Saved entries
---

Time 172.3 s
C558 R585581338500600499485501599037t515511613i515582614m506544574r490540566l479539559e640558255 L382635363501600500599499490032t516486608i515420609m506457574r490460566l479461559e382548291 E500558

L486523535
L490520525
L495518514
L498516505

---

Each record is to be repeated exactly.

Time 172.3 s
C558 R585581338500600499485501599037t515511613i515582614m506544574r490540566l479539559e640558255 L382635363501600500599499490032t516486608i515420609m506457574r490460566l479461559e382548291 E500558

L486523535
L490520525
L495518514
L498516505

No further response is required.